PRESIDÊNCIA DE FABIANA BOLSONARO.

Documento com 136 páginas, aprovado na terça-feira, 6/2, apresenta seis recomendações, entre elas: investimentos em infraestrutura para monitoramento centralizado; conscientização no sentido de prevenir desastres em SP; treinamento de agentes das defesas civis municipais; e criação de mecanismos para captação de recursos. “Temos pela frente um desafio sem precedentes. Isso exige uma política que integre a gestão de desastres com as urbana e ambiental e contemple ações preventivas”, destacou a presidente da comissão, deputada estadual Fabiana Bolsonaro (PL-SP).

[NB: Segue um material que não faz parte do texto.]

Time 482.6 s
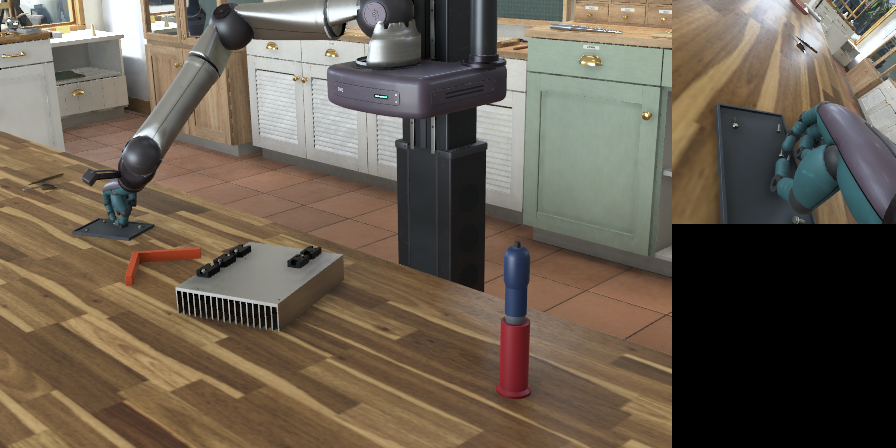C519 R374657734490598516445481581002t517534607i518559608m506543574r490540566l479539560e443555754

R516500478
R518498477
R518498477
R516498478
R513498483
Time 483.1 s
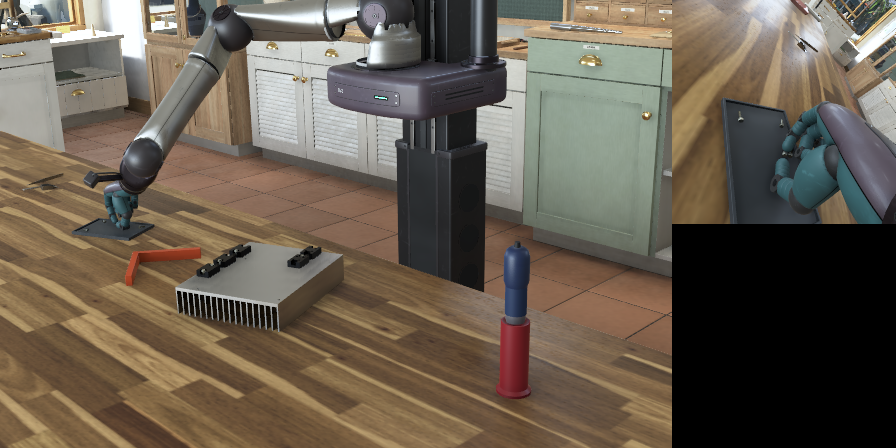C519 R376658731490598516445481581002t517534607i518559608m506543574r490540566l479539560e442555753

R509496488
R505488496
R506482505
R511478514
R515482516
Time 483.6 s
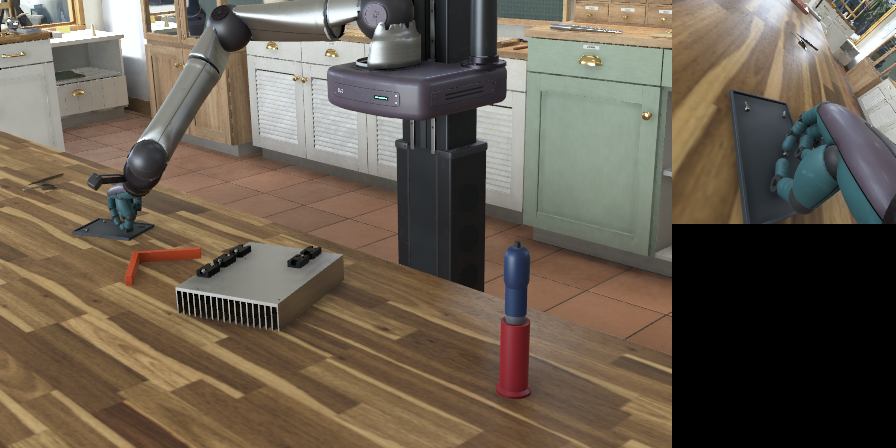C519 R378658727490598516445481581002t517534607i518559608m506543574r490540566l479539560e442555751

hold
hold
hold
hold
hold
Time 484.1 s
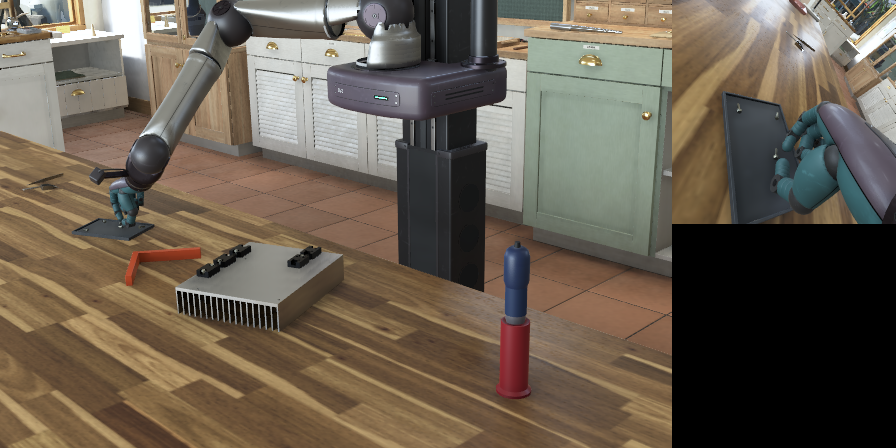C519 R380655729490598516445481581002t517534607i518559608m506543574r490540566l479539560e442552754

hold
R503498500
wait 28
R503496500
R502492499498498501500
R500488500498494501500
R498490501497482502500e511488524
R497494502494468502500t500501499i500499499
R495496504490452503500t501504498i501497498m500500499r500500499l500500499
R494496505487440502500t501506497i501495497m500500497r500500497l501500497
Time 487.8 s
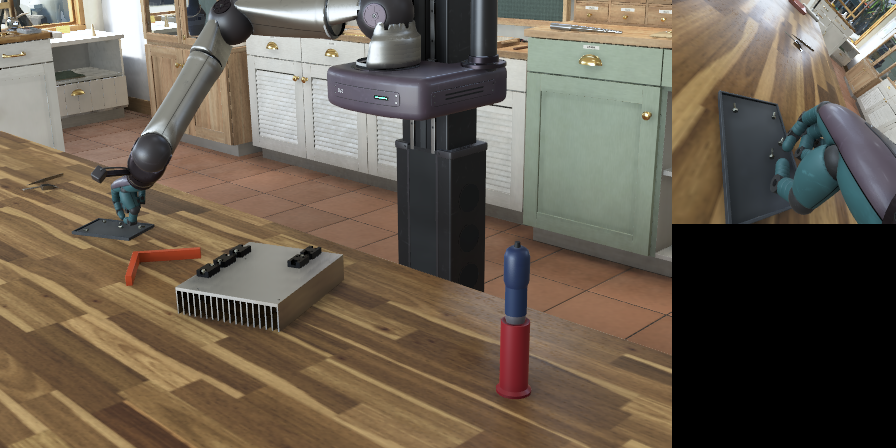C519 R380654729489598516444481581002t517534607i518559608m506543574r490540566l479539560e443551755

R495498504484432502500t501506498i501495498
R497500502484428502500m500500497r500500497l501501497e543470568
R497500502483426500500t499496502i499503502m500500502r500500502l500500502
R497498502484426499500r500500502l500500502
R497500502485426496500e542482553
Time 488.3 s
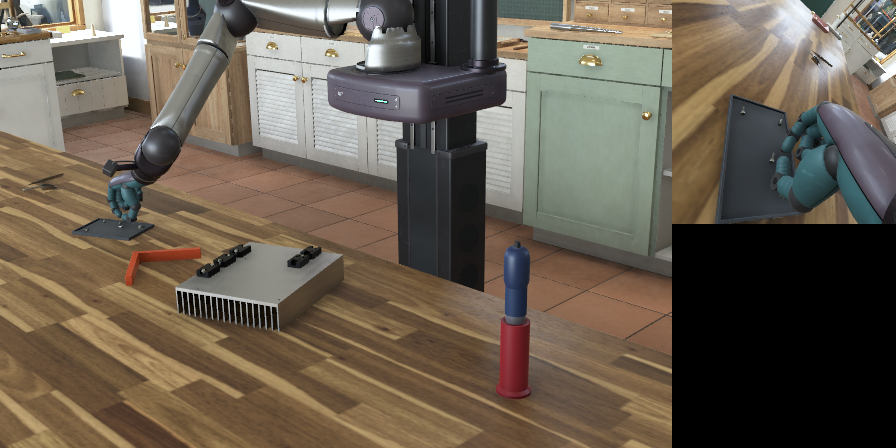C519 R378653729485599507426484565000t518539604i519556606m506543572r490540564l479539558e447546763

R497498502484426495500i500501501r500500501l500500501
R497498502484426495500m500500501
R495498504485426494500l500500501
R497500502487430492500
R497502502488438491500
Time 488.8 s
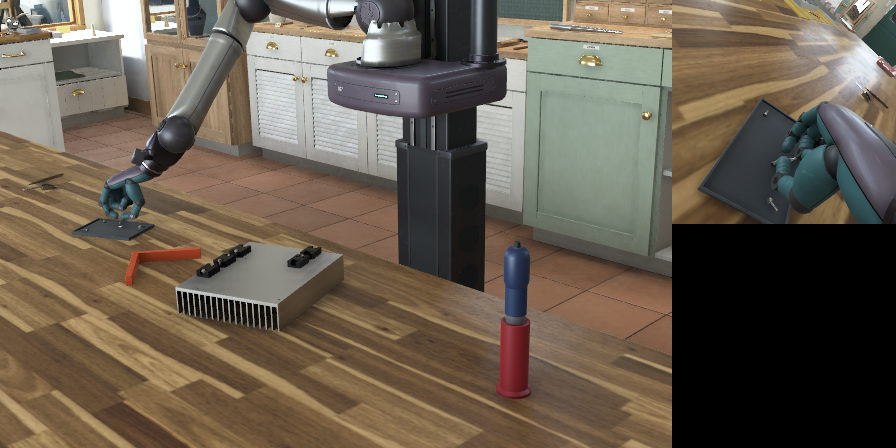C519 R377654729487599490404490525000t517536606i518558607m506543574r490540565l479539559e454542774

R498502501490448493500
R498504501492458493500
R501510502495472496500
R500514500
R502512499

Confira abaixo a íntegra da matéria*

Investir em equipamentos como radares meteorológicos, construir mais moradias populares em locais seguros e conscientizar a população por meio da educação ambiental são algumas das seis recomendações presentes no relatório final da CPI de Prevenção de Deslizamentos em Encostas, presidida pela deputada estadual Fabiana Bolsonaro (PL-SP).

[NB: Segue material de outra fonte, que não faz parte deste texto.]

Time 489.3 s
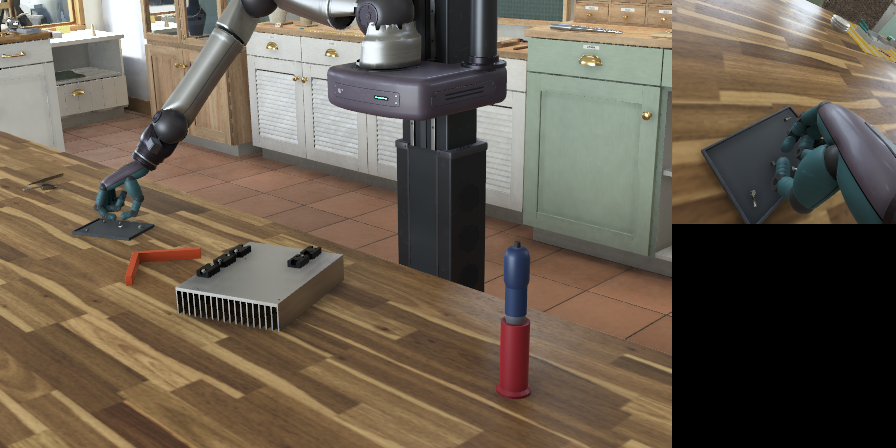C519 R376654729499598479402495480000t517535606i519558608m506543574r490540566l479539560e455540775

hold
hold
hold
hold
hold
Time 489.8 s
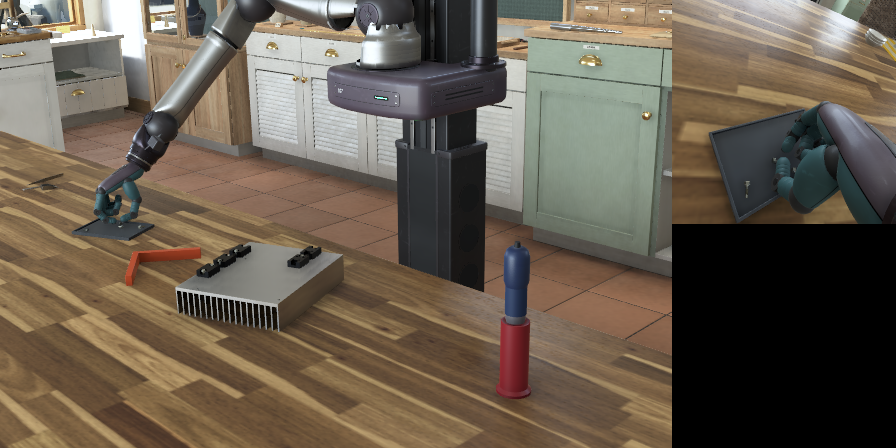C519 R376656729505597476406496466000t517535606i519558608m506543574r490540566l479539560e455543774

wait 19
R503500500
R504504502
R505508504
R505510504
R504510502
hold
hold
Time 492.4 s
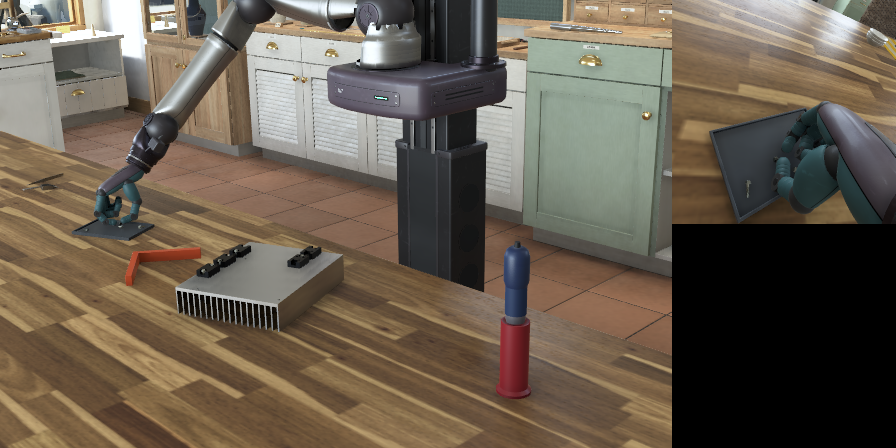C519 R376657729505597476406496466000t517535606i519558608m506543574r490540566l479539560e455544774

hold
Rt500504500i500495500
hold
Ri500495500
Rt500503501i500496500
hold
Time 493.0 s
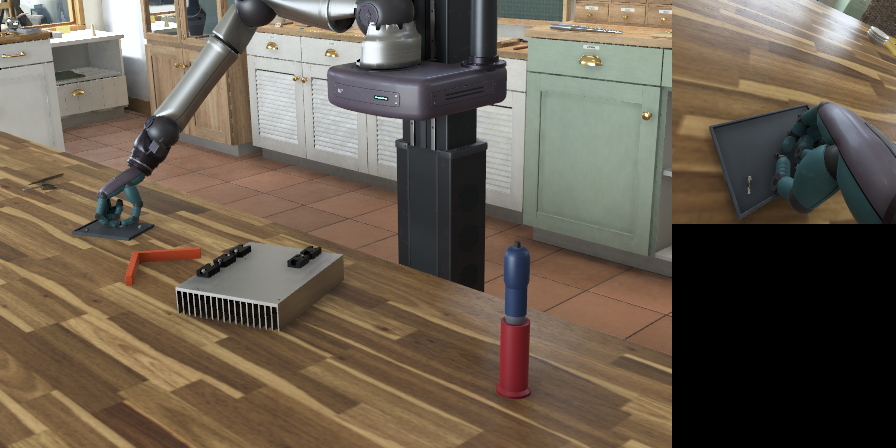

A reunião que aprovou o documento com 136 páginas, foi realizada na terça-feira, dia 6 de fevereiro, sob a presidência de Fabiana Bolsonaro. Embasado no voto do relator, Capitão Telhada (PP), o relatório também recomenda investimentos em infraestrutura para monitoramento centralizado, treinamento de agentes das defesas civis municipais e criação de mecanismos para captação de recursos.

Conforme texto do relatório, enfrentar os desastres relacionados aos deslizamentos em encostas requer uma abordagem integrada e multidisciplinar:

“É necessário investir em políticas públicas que promovam o acesso à moradia adequada, a redução das desigualdades sociais e a regularização fundiária”.

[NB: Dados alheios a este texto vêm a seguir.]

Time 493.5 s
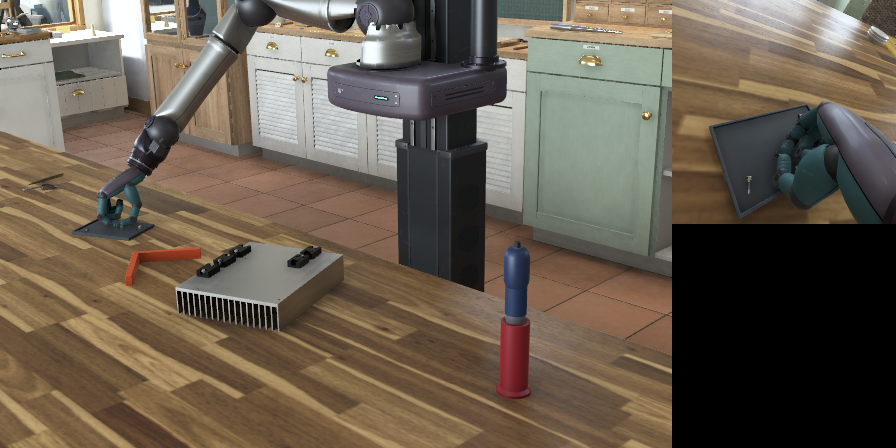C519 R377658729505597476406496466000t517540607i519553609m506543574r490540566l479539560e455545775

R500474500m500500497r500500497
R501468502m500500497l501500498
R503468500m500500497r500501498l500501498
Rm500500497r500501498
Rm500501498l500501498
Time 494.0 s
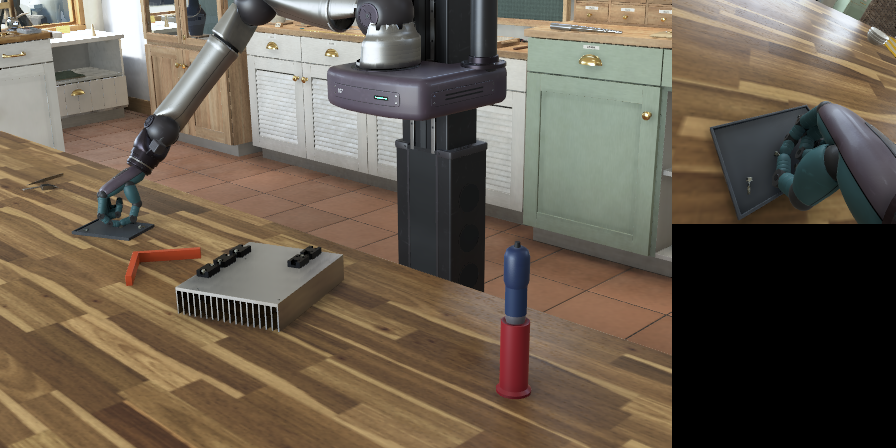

A presidente da CPI das Encostas, deputada Fabiana Bolsonaro, ressaltou que o relatório final apresenta diretrizes que buscam minorar as consequências dos eventos danosos e também evitá-los:

“Temos pela frente um desafio sem precedentes. Isso exige uma política que integre a gestão de desastres com as urbana e ambiental e contemple ações preventivas”.

Quanto ao impacto financeiro dos investimentos recomendados pela CPI, o deputado Telhada afirmou que acredita na receptividade por parte do governador Tarcísio de Freitas (Republicanos), a quem será encaminhada uma cópia do documento parlamentar:

“De fato, tem que ter orçamento. Vejo recepção, sim, por parte do governo paulista”.

Por fim, o relatório elenca mais de 20 projetos de lei em tramitação na Alesp ligados ao objeto da Comissão das Encostas. Um deles, o PL 1445/23 do próprio relator da CPI, quer instituir um fundo de captação de recursos para a Defesa Civil paulista, conforme explica o deputado Telhada:

“Vai ser uma maneira muito interessante de ter recurso para, quando da emergência, conseguir aplicar rapidamente para o município que necessita”.

A CPI das Encostas

A CPI da Prevenção de Deslizamentos em Encostas foi instalada na Assembleia Legislativa em maio de 2023. Sua finalidade foi investigar as políticas públicas adotadas e as que deverão ser aplicadas para a prevenção e o tratamento técnico das áreas de deslizamentos de encostas.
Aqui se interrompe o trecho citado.